Ratingen Wie Hella von Sinnen Märchen verzaubert

Ratingen · Begeisterte Ratinger spenden im Stadttheater viel Applaus für Geschichten aus dem Buch - und Geschichten aus dem Leben.

 Hella von Sinnen verlieh zwei Stunden lang Hans Christian Andersens Märchen auf eigenwillige Art Flügel.

Hella von Sinnen verlieh zwei Stunden lang Hans Christian Andersens Märchen auf eigenwillige Art Flügel.

Foto: Achim Blazy

"Voices" hieß das Festival der Stimmen. Und davon hat Hella von Sinnen eine Menge.

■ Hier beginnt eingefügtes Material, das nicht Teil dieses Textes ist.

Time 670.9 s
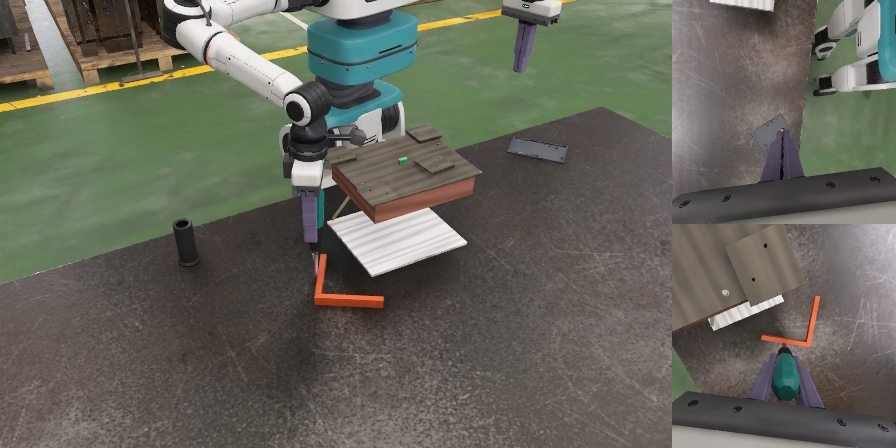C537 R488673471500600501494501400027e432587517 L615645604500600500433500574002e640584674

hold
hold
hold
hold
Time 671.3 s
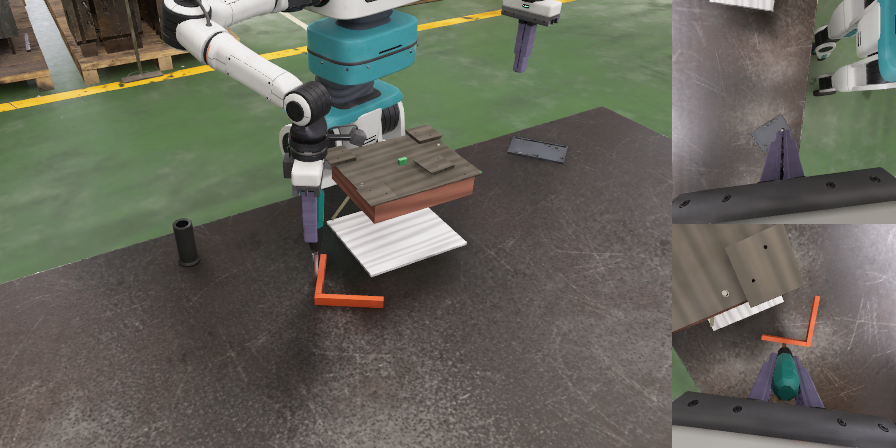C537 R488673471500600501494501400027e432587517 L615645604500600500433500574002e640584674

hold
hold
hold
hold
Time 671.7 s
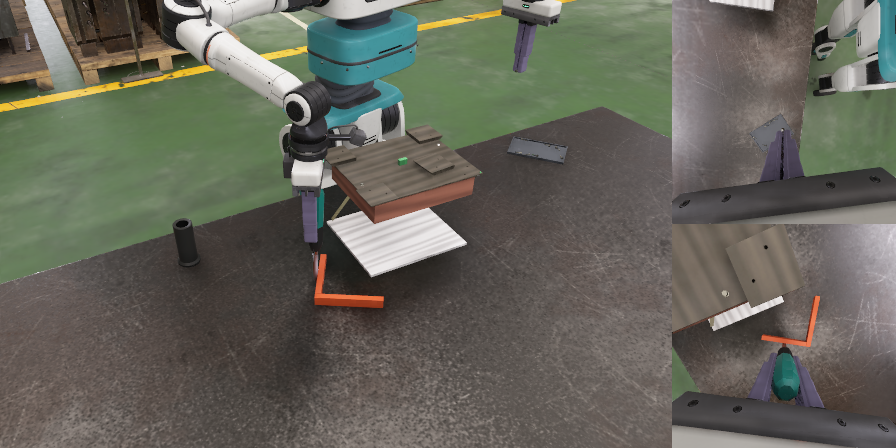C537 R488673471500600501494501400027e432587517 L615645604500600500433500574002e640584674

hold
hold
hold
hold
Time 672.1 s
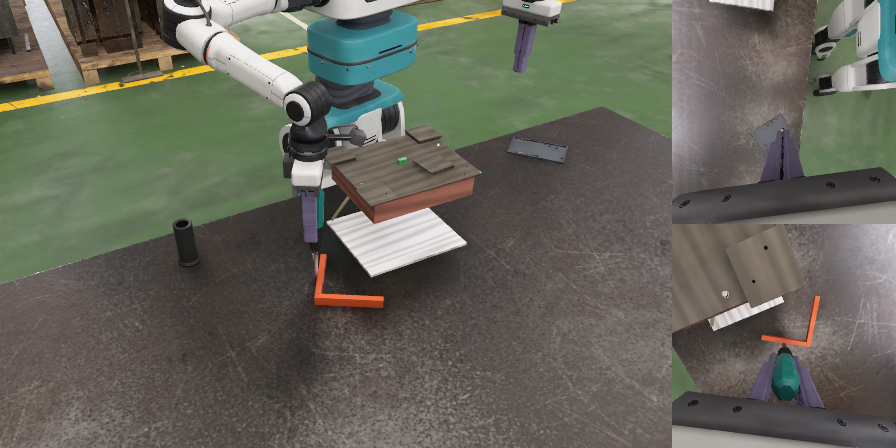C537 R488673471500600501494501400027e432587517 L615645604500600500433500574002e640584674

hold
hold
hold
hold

Um es richtig zu verstehen: Sie kann ganz schön laut kreischen und hat dann viel Stimme. Sie kann aber auch ganz leise sprechen und hat auch dann viel Stimme, nämlich viel-sagende. Und damit erfreute sie nun ein äußerst zugetanes Publikum, das sich im Ratinger Stadttheater zu einem ordentlich gefüllten Parkett zusammengefunden hatte.

Sie verlieh zwei Stunden lang Hans Christian Andersens Märchen Flügel und machte den Zuhörern sehr wohl klar, dass der Tatort nicht allein im deutschen Fernsehen zu Hause ist, sondern in manch einer eher verzauberten Geschichte des dänischen Schriftstellers.

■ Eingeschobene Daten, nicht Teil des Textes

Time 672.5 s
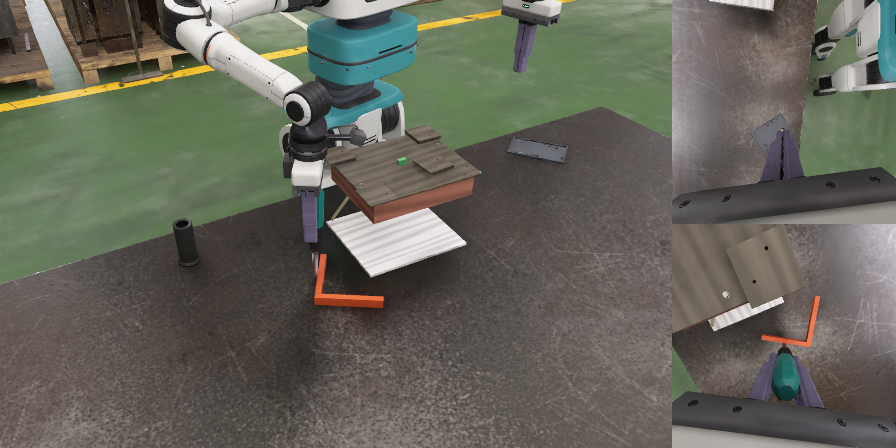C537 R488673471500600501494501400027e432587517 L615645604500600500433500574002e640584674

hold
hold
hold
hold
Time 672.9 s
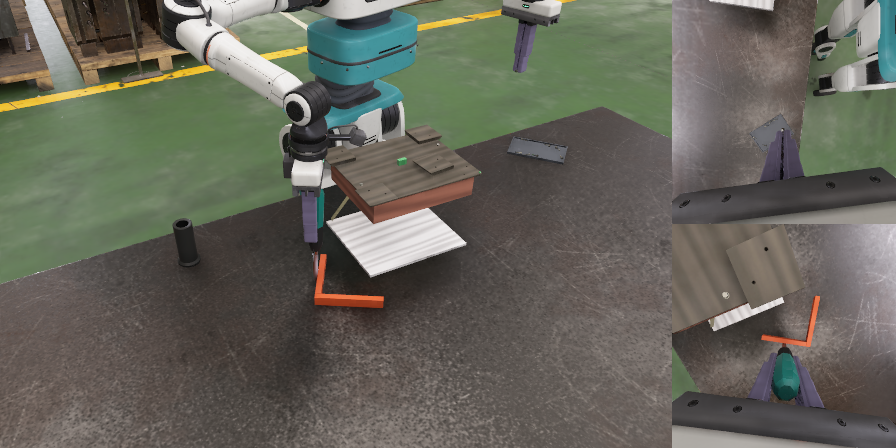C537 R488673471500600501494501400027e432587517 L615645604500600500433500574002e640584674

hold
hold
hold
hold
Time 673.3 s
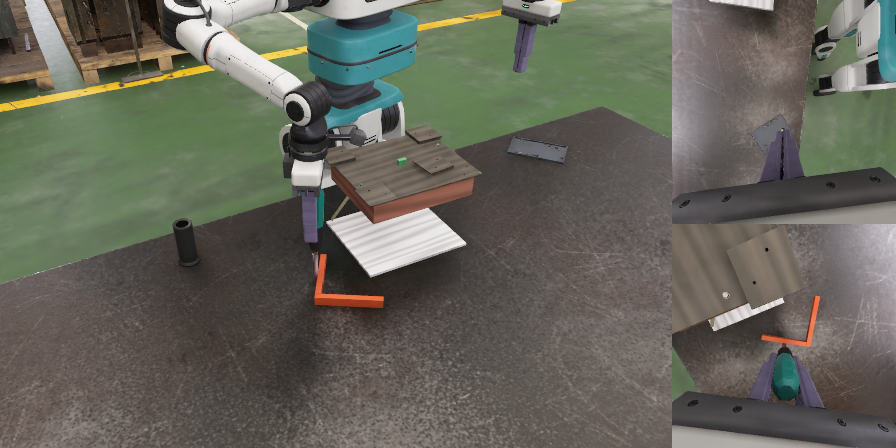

Doch bevor man sich in die filigrane Welt der alltäglichen Versponnenheit fallenlassen konnte, galt es erst einmal, sich Frau von Sinnen zu nähern: Ja, sie trug die gelb-weißen Haare wie einen geharkten Kiesweg auf dem Haupt, sie war mit einem Overall wie ein Lübecker Hütchen umhüllt, golden mit Kronen und Herzen bedruckt, beflittert und zudem auch noch mit allerlei Strass behängt. Aber - was will Frau machen, wenn die Erwartungshaltung der fernsehenden Zuschauer groß ist und die Bühne so verdammt dezent dunkel? Sie machte ziemlich zu Beginn den Feuerwehrleuten in den Kulissen klar, dass deren munteres Plaudern auf der Bühne stört. Unmissverständlich tat sie das, nahezu charmant. Wenig später musste sie einen ähnlichen Spruch herumspazierenden Männern widmen. Das war auch witzig.

Und dann die Märchen - ganze Welten taten sich auf - und es waren nach der "Prinzessin auf der Erbse" nicht etwa die Geschichten aus der Andersenschen Hitparade, sondern eher unbekannte Geschichten. "Die Teekanne" mit ihrem tragischen Schicksal, "Die Stopfnadel", die sich bis in den Rinnstein ihre Hochachtung vor sich selber erhält. Es ging um Rosenstöcke und Tautropfen, unbenannte Blattläuse und Schnecken.

Nun setzt sich eine Hella von Sonnen nicht zwei Stunden, unterbrochen von einer Pause, hinter einen liebevoll umhüllten Tisch und trägt unablässig Märchen aus dem Buch vor. Die Frau hat schließlich - ist sie inzwischen auch schon inmitten der Fünfziger angekommen - selber einiges an Märchenstoff erlebt. Und das erzählt sie wirklich kurzweilig. Da ist es ganz gleichgültig, ob die Wohnung mit Cornelia Scheel, die ihnen über einem Supermarkt ein unterhaltsames Dasein mit traurigen Einsprengseln garantiert hat - ob es diese Wohnung nun gibt oder nicht.

Die Ratinger quietschten jedenfalls begeistert. Und sie spendeten bei den Märchen aus dem Buch genau wie bei denen aus dem Leben unablässig Szenenapplaus. Womit man im Stadttheater auch nicht immer um sich wirft.

Ob es nun um die ausgetauschte Melone ging, den traumlosen Schlaf in einem sächsischen Überwachungshotel oder darum, wie andere Menschen sie beschreiben - die Kurzweil regierte. Fast unmerklich streute sie so viel über den nicht hübschen Märchenschreiber Andersen ein, über seine Reisen, seine Lieben, dass man schon schlauer nach Hause ging als erwartet.